Below is a minimal end-to-end run of FAEclust on a synthetic manifold dataset (the pendulum dataset from the paper); it mirrors simulation.py. We compute the similarity matrix using the elastic distance (metric='elastic'), smooth the data with B-spline basis functions, configure a functional autoencoder with an encoder-decoder architecture (16 → 8 → 2 (latent) → 8 → 16 → 16 → 16), pre-train for 50 epochs and then train with the clustering term for the remaining epochs (150 total). The output labels from predict are the cluster assignments found by the path-following homotopy algorithm; the Adjusted Rand Index (ARI) and Adjusted Mutual Information (AMI) measure agreement with the true labels.

import numpy as np
from FAEclust import (smoothing_features, bspline_basis, rescale,
                      DatasetGenerator, TimeSeriesDistance,
                      NearestNeighborsOpt, FunctionalAutoencoder)

# 1. data
X, y = DatasetGenerator(200, 2, 100, 4).generate_pendulum()
X, y = rescale(X, y, "pendulum")

# 2. similarity
D   = TimeSeriesDistance(X, metric="elastic").compute_distances()
opt = NearestNeighborsOpt(D)
m   = opt.estimate_optimal_m(method="connectivity", max_m=X.shape[0] - 1)
neighbors_dict = opt.get_nearest_neighbors(opt_m=m)
sim_matrix     = opt.compute_similarity(neighbors_dict)

# 3. smoothing
coeffs, _, basis_smoothing = smoothing_features(X, m=50, dis_p=300,
                                                fit="bspline", standardize=True)

# 4. train
fae = FunctionalAutoencoder(2, [16, 8, 2, 8, 16, 16, 16], l=50, m=50,
        basis_smoothing=basis_smoothing, basis_input=bspline_basis(50),
        lambda_e=0.5, lambda_d=0.05, lambda_c=0.5,
        t=np.linspace(0, 1, 300), sim_matrix=sim_matrix, manifold=None)
fae.train_model(coeffs, epochs=150, learning_rate=1e-3, batch_size=32,
                neighbors_dict=neighbors_dict, sim_matrix=sim_matrix,
                pretrain_epochs=50)

# 5. predict & evaluate
Z, labels = fae.predict(coeffs, batch_size=32)

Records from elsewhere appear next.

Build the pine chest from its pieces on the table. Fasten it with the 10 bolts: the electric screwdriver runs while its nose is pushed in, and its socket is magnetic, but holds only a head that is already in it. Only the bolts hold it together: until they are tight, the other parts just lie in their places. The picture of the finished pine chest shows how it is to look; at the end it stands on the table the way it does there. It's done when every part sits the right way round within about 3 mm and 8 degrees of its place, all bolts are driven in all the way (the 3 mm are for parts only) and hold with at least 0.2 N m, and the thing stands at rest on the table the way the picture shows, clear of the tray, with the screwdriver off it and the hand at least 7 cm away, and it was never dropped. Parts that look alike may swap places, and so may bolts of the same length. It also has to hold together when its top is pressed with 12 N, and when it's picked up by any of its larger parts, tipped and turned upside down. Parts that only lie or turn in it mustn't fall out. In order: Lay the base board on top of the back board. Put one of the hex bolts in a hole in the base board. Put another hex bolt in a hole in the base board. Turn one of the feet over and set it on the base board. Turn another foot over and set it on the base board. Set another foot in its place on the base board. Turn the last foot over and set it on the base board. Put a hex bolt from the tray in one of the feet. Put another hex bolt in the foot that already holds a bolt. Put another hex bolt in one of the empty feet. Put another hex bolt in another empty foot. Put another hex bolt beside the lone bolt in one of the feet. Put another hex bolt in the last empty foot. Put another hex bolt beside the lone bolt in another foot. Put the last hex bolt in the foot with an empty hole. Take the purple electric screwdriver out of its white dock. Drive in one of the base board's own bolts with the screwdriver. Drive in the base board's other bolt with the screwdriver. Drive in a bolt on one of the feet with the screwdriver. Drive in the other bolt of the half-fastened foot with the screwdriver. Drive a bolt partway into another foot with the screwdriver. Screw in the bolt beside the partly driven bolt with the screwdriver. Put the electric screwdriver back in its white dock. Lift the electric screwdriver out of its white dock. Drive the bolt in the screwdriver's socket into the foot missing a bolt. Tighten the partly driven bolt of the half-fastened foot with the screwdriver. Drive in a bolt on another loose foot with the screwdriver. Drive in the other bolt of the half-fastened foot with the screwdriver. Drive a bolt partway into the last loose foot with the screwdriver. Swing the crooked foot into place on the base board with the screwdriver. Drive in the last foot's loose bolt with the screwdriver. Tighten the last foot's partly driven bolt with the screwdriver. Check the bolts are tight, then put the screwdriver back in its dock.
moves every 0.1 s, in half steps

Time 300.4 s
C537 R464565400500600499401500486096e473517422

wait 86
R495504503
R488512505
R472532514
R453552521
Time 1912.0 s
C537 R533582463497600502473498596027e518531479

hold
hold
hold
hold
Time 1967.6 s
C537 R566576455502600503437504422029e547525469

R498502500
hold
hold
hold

🔗 view the full notebooksimulation.ipynb is an interactive, step-by-step version: you pick one of the five synthetic manifold datasets in MANIFOLD_DATASETS at the prompt (default 'hypersphere'), and each stage is its own cell with a visualization — the pairwise-distance heatmap and the most-similar/most-dissimilar pair (plot_extremes), the m-NN similarity graph and the average m-th-distance curve, the B-spline smoothing fit, the pre-train→fine-tune training-loss curve, the latent-space t-SNE, and the convex-clustering homotopy result with AMI/ARI. Where the manifold is a sphere or Poincaré disk, the notebook also enables the differentiable manifold readout (manifold='sphere'/'poincare').

Example 2: Clustering Real Data

test.ipynb is the real-data counterpart (🔗 view the notebook): it loads a dataset from the UCR / UEA Time-Series Classification Archive via aeon (default 'Chinatown'; you can type any archive name at the prompt) and runs the same step-by-step pipeline with per-stage visualizations — pairwise distance (default metric='elastic'; also 'elastic-fast', 'fastdtw', 'ultrafast'), the connectivity-based m-NN similarity graph, B-spline smoothing with functional standardization, the pre-train→fine-tune schedule, and a t-SNE view of the predicted latent clusters. The non-interactive script test.py runs the same workflow on the "Plane" dataset using FastDTW.

The above examples and parameters serve as a guide, but users are encouraged to experiment with the basis size (l, m), network depth (layers), and loss weights (lambda_e, lambda_d, lambda_c) to best fit their specific datasets.